Is your customer using the same controller you are testing with? How clean is your customer's power supply compared to yours?



------------------------------------------------------------------------
If it is broken, fix it. If it isn't broken, I'll soon fix that.
 
How -- and whether -- the controller switches from "trapezoidal" commutation to sinusoidal commutation depends totally on the controller and the strategy employed, and often on the motor as well.

The most common case for switching commutation strategies occurs when you are controlling a sinusoidally wound motor with an incremental quadrature encoder and Hall-style commutation sensor.

At power-up, the control's knowledge of the absolute rotor angle comes from the coarse Hall sensors, which only split the commutation cycle into 6 states. This means that the measurement error could be +/-30 degrees (electrical). Many controls will not try to employ sinusoidal commutation at this point off the high-resolution quadrature feedback, and just use the switching "six-step" commutation typically employed for trapezoidally wound motors.

However, when these controls get a better sense of the rotor angle, they switch over to a sinusoidal commutation strategy. Many controls do this as soon as they see the first Hall edge (whichever of the 6 edges it is). Some will wait until they see the once-around index pulse.

In your case, you are not doing this approximate then accurate phasing, so there is not the need for this kind of switchover. However, I do have some issues with your strategy and your assertions about it.

You are establishing your phase reference by forcing current into a phase and letting the motor settle. (We call this the "stepper-motor phasing search" because at this point you are driving the motor like a stepper motor.) You believe this is more accurate than using a Hall-sensor edge, but I'm not so sure this is true with a loaded motor.

We have many users who use this method on an unloaded motor to mechanically align the Hall sensors (or to calculate the offset of the Hall sensor as is). However, in actual use with a loaded motor, they will use the Hall sensors -- first just state, and then edge, for more accurate phasing.

In many (most?) applications, your method on a loaded motor is subject to phasing error due to external loads. With iron core motors, the first thing you notice with small phasing errors is increased torque ripple (which can be different in opposite directions). Our field guys are very adamant that when someone uses your method to establish the initial phase angle, they should always do a sensor-based correction.

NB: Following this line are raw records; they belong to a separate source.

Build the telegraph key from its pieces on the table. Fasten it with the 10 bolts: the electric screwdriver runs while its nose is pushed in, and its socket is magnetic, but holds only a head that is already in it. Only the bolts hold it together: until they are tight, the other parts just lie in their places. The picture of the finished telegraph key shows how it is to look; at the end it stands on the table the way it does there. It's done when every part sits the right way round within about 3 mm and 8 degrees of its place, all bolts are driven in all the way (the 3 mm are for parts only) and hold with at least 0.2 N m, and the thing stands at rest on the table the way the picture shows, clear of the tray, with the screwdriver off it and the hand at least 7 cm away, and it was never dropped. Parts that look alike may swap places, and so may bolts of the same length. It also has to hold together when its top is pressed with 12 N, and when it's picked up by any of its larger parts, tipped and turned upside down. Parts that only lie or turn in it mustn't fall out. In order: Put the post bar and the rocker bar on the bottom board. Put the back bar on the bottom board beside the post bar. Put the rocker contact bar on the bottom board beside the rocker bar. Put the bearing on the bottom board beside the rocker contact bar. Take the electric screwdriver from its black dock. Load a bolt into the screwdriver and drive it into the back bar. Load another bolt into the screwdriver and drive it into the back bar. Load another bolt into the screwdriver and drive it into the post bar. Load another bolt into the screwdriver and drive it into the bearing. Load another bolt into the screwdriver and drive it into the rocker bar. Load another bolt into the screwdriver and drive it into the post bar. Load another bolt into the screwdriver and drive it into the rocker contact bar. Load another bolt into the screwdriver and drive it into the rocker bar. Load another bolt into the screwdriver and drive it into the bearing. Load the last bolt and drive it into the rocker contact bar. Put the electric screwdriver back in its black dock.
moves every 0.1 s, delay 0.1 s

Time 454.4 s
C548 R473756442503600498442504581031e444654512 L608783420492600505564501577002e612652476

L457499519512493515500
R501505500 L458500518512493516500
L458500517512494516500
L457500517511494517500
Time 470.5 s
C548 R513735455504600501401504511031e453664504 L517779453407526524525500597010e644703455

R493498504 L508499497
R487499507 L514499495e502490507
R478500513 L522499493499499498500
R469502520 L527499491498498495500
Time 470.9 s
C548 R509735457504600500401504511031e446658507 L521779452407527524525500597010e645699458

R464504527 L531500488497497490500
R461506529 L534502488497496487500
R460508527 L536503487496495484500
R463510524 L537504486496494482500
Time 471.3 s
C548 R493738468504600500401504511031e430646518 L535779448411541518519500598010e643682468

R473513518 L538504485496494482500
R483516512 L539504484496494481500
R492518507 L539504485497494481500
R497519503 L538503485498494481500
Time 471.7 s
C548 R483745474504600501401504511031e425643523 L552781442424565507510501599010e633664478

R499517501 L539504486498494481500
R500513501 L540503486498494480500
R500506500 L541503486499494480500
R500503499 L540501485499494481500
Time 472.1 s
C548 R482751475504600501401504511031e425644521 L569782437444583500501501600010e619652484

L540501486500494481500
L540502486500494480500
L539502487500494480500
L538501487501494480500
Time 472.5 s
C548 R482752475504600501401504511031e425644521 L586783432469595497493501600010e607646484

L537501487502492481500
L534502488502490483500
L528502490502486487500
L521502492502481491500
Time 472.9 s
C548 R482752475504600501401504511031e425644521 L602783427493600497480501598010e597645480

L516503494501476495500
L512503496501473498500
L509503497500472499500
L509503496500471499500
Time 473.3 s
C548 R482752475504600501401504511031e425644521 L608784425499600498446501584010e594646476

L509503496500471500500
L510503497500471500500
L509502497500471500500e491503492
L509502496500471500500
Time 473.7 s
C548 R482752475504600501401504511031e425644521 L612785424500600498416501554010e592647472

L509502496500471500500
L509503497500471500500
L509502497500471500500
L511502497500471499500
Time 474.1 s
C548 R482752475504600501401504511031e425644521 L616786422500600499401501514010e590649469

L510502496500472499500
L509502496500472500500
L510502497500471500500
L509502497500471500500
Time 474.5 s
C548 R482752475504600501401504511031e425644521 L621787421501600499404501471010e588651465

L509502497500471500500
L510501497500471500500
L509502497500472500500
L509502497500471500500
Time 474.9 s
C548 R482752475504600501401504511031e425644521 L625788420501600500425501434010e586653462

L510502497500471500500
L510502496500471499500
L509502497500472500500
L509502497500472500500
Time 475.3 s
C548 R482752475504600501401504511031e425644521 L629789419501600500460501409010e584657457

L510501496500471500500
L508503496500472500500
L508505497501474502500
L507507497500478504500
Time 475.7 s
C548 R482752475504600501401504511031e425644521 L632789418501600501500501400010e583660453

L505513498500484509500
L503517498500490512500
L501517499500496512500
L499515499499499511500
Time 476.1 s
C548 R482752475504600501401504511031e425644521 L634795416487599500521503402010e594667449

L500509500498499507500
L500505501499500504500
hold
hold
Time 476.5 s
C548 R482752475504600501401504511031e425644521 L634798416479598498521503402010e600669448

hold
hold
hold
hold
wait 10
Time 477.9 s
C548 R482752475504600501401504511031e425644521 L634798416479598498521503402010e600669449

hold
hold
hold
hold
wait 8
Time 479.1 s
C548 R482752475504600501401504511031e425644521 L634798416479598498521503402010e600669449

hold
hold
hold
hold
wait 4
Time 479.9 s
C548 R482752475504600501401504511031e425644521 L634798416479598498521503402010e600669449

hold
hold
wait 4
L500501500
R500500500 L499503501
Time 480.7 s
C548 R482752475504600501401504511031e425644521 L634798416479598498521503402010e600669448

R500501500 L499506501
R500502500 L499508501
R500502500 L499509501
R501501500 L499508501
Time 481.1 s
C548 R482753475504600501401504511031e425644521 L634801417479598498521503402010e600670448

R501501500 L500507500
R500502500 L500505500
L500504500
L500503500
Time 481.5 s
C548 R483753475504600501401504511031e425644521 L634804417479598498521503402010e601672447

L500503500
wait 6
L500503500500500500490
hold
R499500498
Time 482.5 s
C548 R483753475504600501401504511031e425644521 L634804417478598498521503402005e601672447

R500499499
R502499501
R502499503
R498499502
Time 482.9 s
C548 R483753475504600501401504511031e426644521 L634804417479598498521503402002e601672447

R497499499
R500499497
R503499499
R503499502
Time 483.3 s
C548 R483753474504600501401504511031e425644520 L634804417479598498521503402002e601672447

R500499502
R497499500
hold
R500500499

Another, fairly independent, issue has to do with your back EMF waveforms. I think you are saying you employ "trapezoidal commutation", which usually means a simple six-state switching commutation algorithm. Is your motor trapezoidally wound? That is, when you spin the motor up mechanically, are your phase back EMF waveforms substationally trapezoidal?

The lowest ripple comes from sinusoidal commutation on a sinusoidally wound motor (and minimal or no cogging torque). If you want to employ "six-step" commutation, you should use a trapezoidally wound motor (although you will never get perfectly trapezoidal windings, and you will get a perturbation every time you switch states).